Beau shrugged into a hacking jacket and took one last, quick look at his reflection in the mirror above the dressing table. “We are not going anywhere,” he told his brother. “Whatever the mess, I brought it on myself by being idiot enough to think I was a cat, toying with a mouse. I should have let it go, Puck, years ago. But, for once, it’s my idiocy, not yours. You’re not involved.”
“What? You’d leave me here to face the wrath of the brother? I think not. If I’m not to go with you, I’ll inform Gaston to pack me up and I’ll be back off to Paris. The weather is better, for one thing, and the food at least edible. I damn near cracked a tooth on that bacon our cook dared serve me. We should sack him.”
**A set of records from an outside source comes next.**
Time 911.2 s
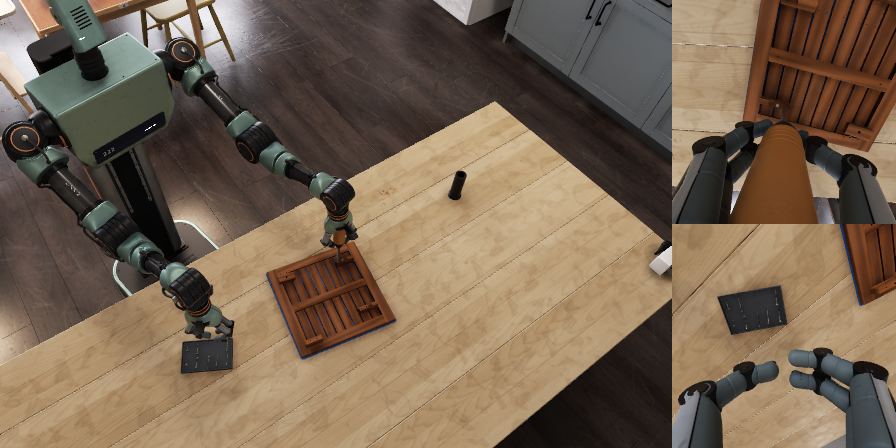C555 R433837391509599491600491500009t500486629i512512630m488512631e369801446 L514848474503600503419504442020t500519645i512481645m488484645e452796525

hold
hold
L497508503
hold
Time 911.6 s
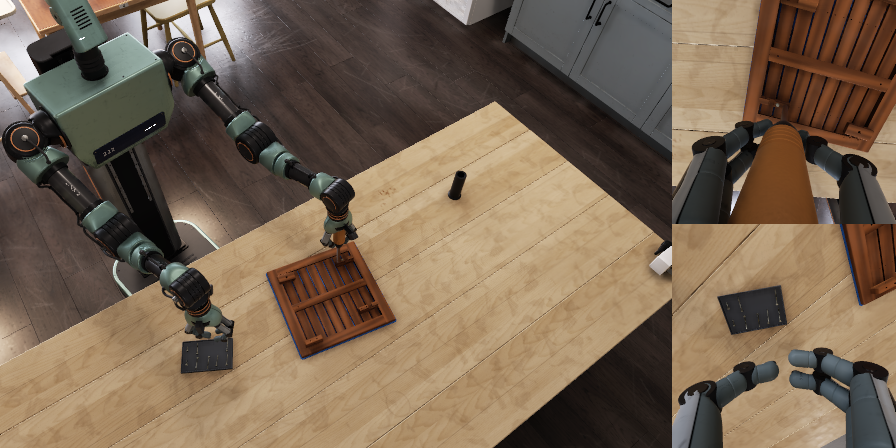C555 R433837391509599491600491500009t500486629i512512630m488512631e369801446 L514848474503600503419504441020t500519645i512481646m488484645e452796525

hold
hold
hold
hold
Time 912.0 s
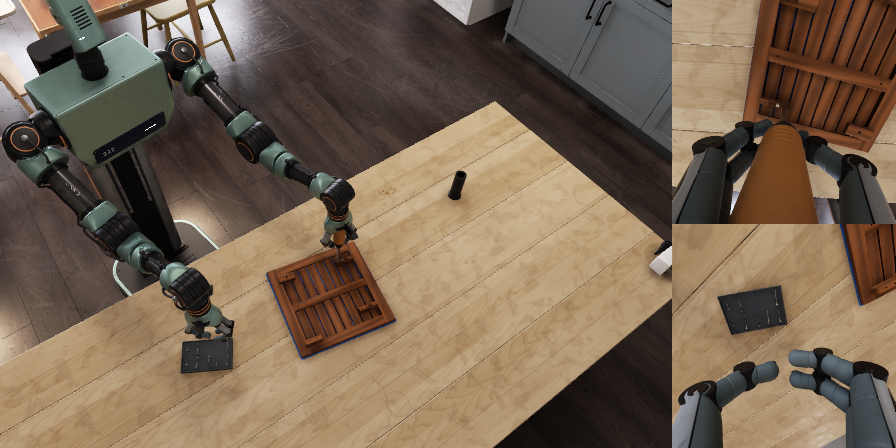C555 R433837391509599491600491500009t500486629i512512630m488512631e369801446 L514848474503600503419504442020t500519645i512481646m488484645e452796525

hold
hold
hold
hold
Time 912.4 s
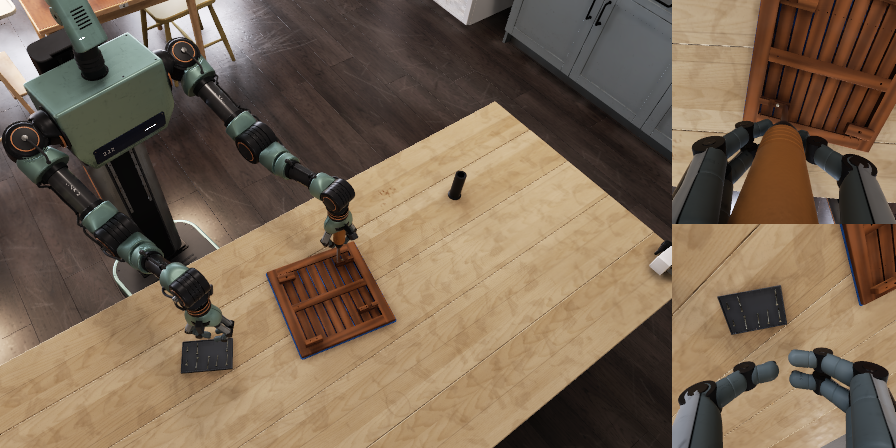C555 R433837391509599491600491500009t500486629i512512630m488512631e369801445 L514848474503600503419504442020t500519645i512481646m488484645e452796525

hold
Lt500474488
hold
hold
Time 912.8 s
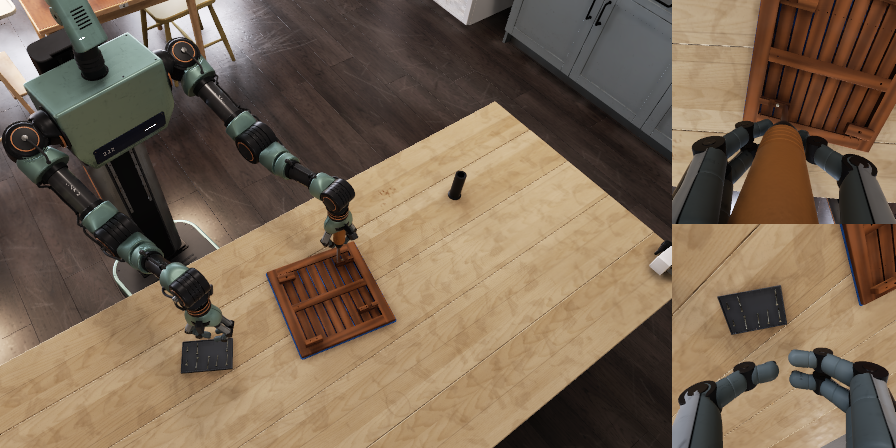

Beau turned on his brother. “You do this just to annoy me, don’t you?”
Puck pushed himself away from the dresser. “Yes, but I’ll stop now. You’re much too easy to rile, you and Jack both. Takes the joy right out of a fellow. I was listening from the terrace, you know, and heard most of what she said. You’ve really been quietly ruining the earl? I’d say that was brilliant, except that Lady Chelsea found you out, so you couldn’t be overly credited for subtlety. Comparing you to Machiavelli? Hardly. And now your pigeons seem to have come home to roost.”
“We can’t know that. Not unless the damned woman left her brother a note before she ran off. Because she did run off, Puck, that much is obvious. It’s what women do. Without a thought to anyone else perhaps not agreeing to become an actor in their small melodrama.”
“Yes, you’re right,” Puck agreed as he followed Beau down the hall to a small room he used as his private study. “She would have been better off applying to Mama. She dearly adores a melodrama. But when I left her to come to town, she was about to begin a tour of the Lake District with her troupe. I hadn’t the heart to tell her she’s getting a little long in the tooth to play Juliet, but as long as Papa finances the troupe, she has her pick of roles and no one gainsays her. Are you listening to me? What are you doing messing around in that cabinet?”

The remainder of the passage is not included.